How to Give a Demo That Fits the Buyer.

A great demo is not the full product tour. Learn how to give a demo that fits the buyer, so you show only what fixes their pain and they stay hooked.
Will Koning
Will Koning
Founder, meritt
meritt illustration: value articulation & business case

Picture the buyer on the other side of the screen. They have one problem they want solved, and they joined this call to see you solve it. To give a demo that fits the buyer, you show them that one thing fast. A demo is not a tour. It is proof that you heard them. When you aim the demo at their pain, they lean in. When you show everything, they drift away.

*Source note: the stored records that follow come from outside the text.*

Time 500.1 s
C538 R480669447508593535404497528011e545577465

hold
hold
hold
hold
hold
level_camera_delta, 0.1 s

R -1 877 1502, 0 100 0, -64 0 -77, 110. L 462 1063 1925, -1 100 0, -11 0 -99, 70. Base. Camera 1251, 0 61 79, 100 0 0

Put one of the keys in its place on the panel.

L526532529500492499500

The mistake most people make

Most people run the same full demo for everyone, feature by feature. They start on screen one and click all the way to the end. It feels safe. You show every part, you miss nothing, you prove you built a lot. But the buyer already told you what hurts. Then you spend twenty minutes on things that don't. By the time you reach the part they care about, they have stopped paying attention. A full tour is not careful. It just buries the one screen that would have won the deal.

What a good demo looks like

A good demo shows only what fits the buyer's stated problems. You listened in discovery, so you know the two or three things that keep this buyer up at night. You build the demo around those, and you leave the rest closed. The buyer watches their own problem get fixed, right there, in minutes. It feels less like a product tour and more like a fix made just for them. That focus is the whole skill.

How to do it

Pick the three things that fix their pain

Before the call, write down what this buyer told you hurts. Choose the three parts of your product that fix it. Everything else stays shut.

They flagged slow hiring, weak shortlists, and dropped follow-ups. So I'll show meritt scoring, the shortlist view, and reminders. That's it.

Open on their top need, not screen one

Lead with the problem that made them take the call. Skip your usual order. The first minute should land on the thing they care about most.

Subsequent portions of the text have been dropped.